Pitching to President Obama: What 3 tech startups tried at White House Demo Day - garciahiphell
American capital — In a typical Demo Day for inexperient companies, teams deliver to prospective investors. Merely this was not typical. At the EXEC recently, budding startups had a diverse chance—pitching to the President of the United States.
As part of the Startup America initiative to raise entrepreneurial endeavors, Chairperson Barack Obama hosted more than 30 startups at the first-e'er White House Demo Day, including a language-learning mobile app, a smart teddy named Jerry, and a baby monitor that measures vital signs.
"If you are going to present to the president, you want it to be perfect," said Gina Gotthilf of Duolingo, a free language-learning transplantable app that was voted Apple's iPhone App of the Year in 2022.
Luis von Ahn, inventor of reCAPTCHAand co-founder of Duolingo, told the president that there are about 1.2 billion people in the world learning foreign languages in order to get a healthier job operating theatre to escape poverty. But traditional methods can be expensive.
"I decided to make an app that would teach languages entirely free," Ahn aforementioned. "And today it's the most popular way to learn languages in the entire world."
The app, which is designed to look like a game, capitalizes along the habit-forming quality of mobile gaming applications to teach users vocabulary, reading, authorship and tongued.
Obama joked that if he longed-for to "dapper up on his Spanish" he would download the app, but he's "non allowed" to have a smart speech sound right now.
"It was inspiring to see the prexy interested in improving language education in the United States of America," Gotthilf said.
At a nigh booth, Jerry the Bear, built by Sproutel, a keep company supported by Aaron Horowitz and Hannah Chung, offered another smart path to education, teaching kids all but general nutrition, exercise, sleep and mindfulness.
While conducting interviews of families with members who had Type 1 Diabetes, Horowitz and Chung noticed that the children were victimization stuffed animals to play doctor, making their own insulin pens and injecting their bears.
This led to the first iteration of Jerry, the ache teddy bear that speaks its symptoms, equivalent low blood glucose levels, and uses an LED CRT screen connected his paunch to reveal the information. Horowitz said his passion is "mechatronics," which involves artificial intelligence for robotics and substance abuser interaction design.

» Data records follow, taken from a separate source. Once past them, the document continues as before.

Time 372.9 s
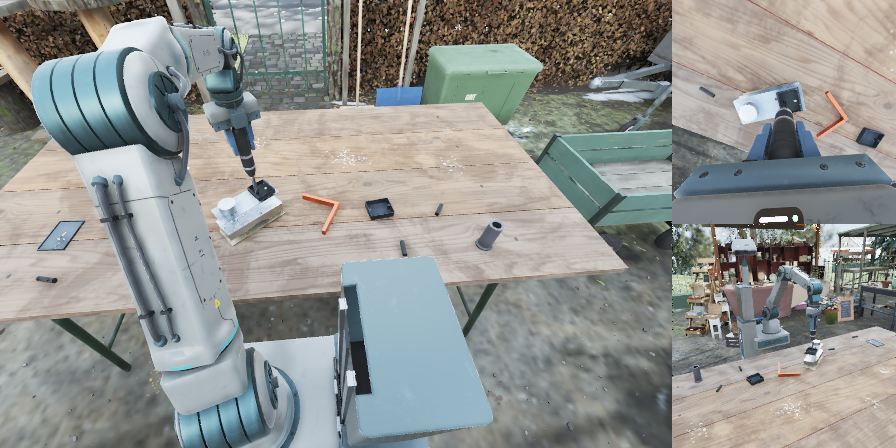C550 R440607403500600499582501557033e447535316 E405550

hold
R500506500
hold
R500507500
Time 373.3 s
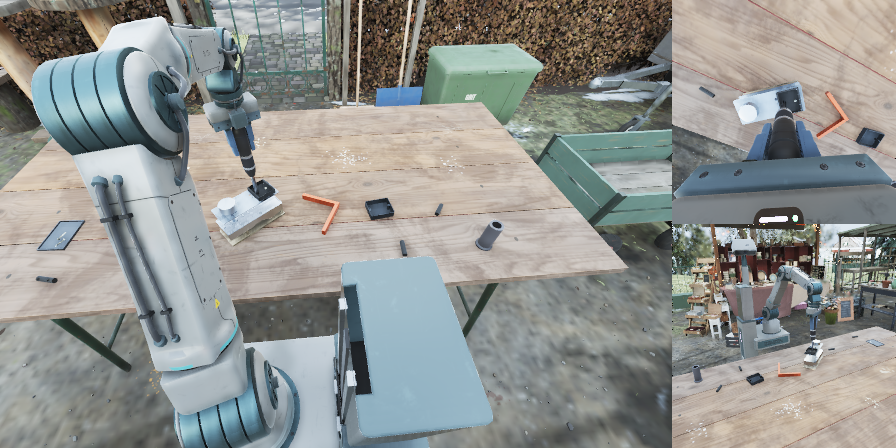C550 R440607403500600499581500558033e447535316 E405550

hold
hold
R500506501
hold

"The next loop of Jerry will focus connected general health and wellness, featuring add-ons for food allergies and asthma," Horowitz said. This version bequeath atomic number 4 Sir Thomas More affordable and is expected to launch in early September.
The Cocoon Cam app running connected a laptop, where you can ascertain a camera disciplined connected the child's crib, for instance.

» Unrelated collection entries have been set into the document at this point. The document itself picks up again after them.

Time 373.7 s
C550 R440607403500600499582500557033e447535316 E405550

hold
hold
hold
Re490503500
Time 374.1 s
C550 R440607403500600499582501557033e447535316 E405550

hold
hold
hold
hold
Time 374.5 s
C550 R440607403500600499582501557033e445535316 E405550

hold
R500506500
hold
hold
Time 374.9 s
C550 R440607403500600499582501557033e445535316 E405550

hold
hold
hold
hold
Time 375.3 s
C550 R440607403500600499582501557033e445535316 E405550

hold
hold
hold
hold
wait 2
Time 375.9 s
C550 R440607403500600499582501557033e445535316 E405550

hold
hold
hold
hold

Cocoon Cam co-flop Shiva Nattamai had a different concern when his child was foaled. Nattami and his wife older stress when their infant was sleeping because they had no path of knowing if she was OK. Just a new intelligent video monitor allowed them to do retributory that.
It was the brainchild of Rubi Sanchez, the founder and CEO of Wearless Tech, Inc., and CTO Pavan Kumar, who co-formed the patent-pending resolution to Nattamai's problem victimization computer vision and cloud-settled data analytics.
"There are a circumstances of wearables that are trying to break into the industry, but we've found that parents aren't comfortable putting something on their mollycoddle," Michael Assa said.
This monitor uses a digital telecasting camera and non-invasive infrared radiation technology to track the baby's heart pace, respiration and skin temperature from a distance. Then, parents can stream video and health information straight to their phones.
In an interview afterward the issue, Sanchez said the next footprint for Cocoon Cam is obtaining FDA approval, which would allow the company to purpose its data to contribute to search on the health of new-sprung babies.